The country-tinged “The Range War” was part of Rundgren’s live repertoire for many years, and it subsequently appears on his 1978 double live album, Back to the Bars. This is mostly due to its crowd-pleasing qualities, as it pales slightly in such esteemed company on the 1971 album. It’s a good song diminished by its proximity to excellent songs.

The remaining two “rock” songs—“Chain Letter” and “Parole”—are neat and fat-free. The latter boogies along in fine early seventies style, while the former gradually uncurls from a simply strummed acoustic guitar introduction into a pocket-sized epic. The lyric is funny and self-deprecating—two qualities that tended to be absent from an overly earnest period of popular music history. A mass choir of multitracked Rundgrens provides a lovely backdrop for him to whip out one of the records few guitar solos over until everything just stops. Why cover bands all over the world aren’t hammering this to death every night, is a mystery to me.

“Be Nice to Me” is another should-have-been-a-hit composition. A piano-led plea for a little affection, it once again manages to avoid being mawkish (by mere inches).

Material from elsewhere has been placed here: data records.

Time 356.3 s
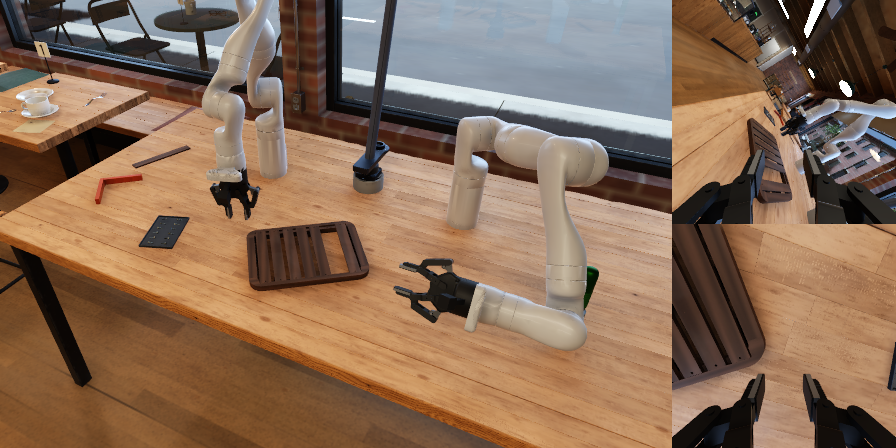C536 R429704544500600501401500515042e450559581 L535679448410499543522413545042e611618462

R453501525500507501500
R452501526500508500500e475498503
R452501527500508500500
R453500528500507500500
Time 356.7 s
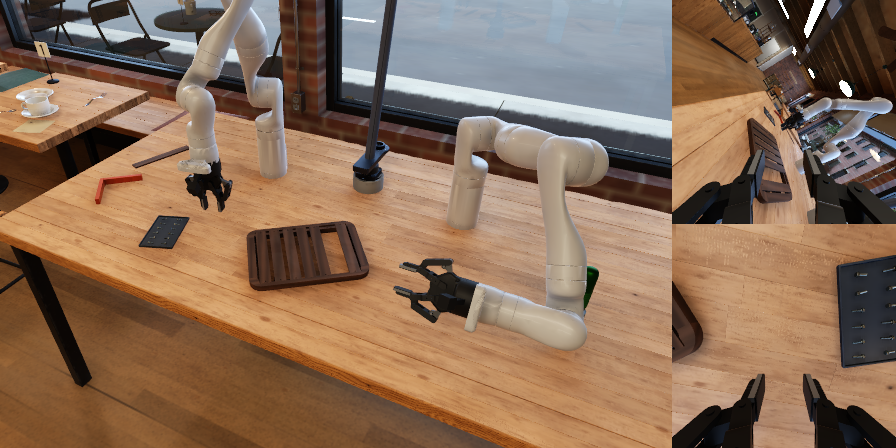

Rundgren seems to be in a bad way and craves tenderness, no matter how insincere: “Would it be so wrong / If you played along /And please just be / Nice to me”. In 2012, Rumer recorded a reverential cover of it for her Boys Don’t Cry LP, earning some much-delayed kudos for one of Rundgren’s finest pop compositions.

Less than a year after the commercial misstep of Runt. The Ballad of Todd Rundgren, 1972’s Something/Anything (a sprawling double album that features Rundgren playing every instrument on three of its four sides) redressed the balance. Buoyed by the US top twenty hits “I Saw the Light” and “Hello it’s Me” (originally recorded by The Nazz), Rundgren was now a Big Deal. Experimentation with psychedelics inspired A Wizard, A True Star, his 1973 masterpiece, which crammed an hours’ worth of music onto a single disc and blew, expanded, or befuddled the minds of everyone who has ever heard it. From then on, we’ve had prog-rock, experimental music, an album of note-for-note cover versions, and a brief return to the 1971 model with 1978’s Hermit of Mink Hollow. He was even in The Cars for a while. Oh yeah, and who could forget the fact that he was the only man brave enough to tackle Meat Loaf’s 1977 debut, Bat Out of Hell? That turned out OK for him in the end, didn’t it?

Rundgren has made a lot of music since 1971, but there’s something about the openness and purity of Runt. The Ballad of Todd Rundgren that sets it apart from the rest of his canon. It’s a diamond in a string of pearls.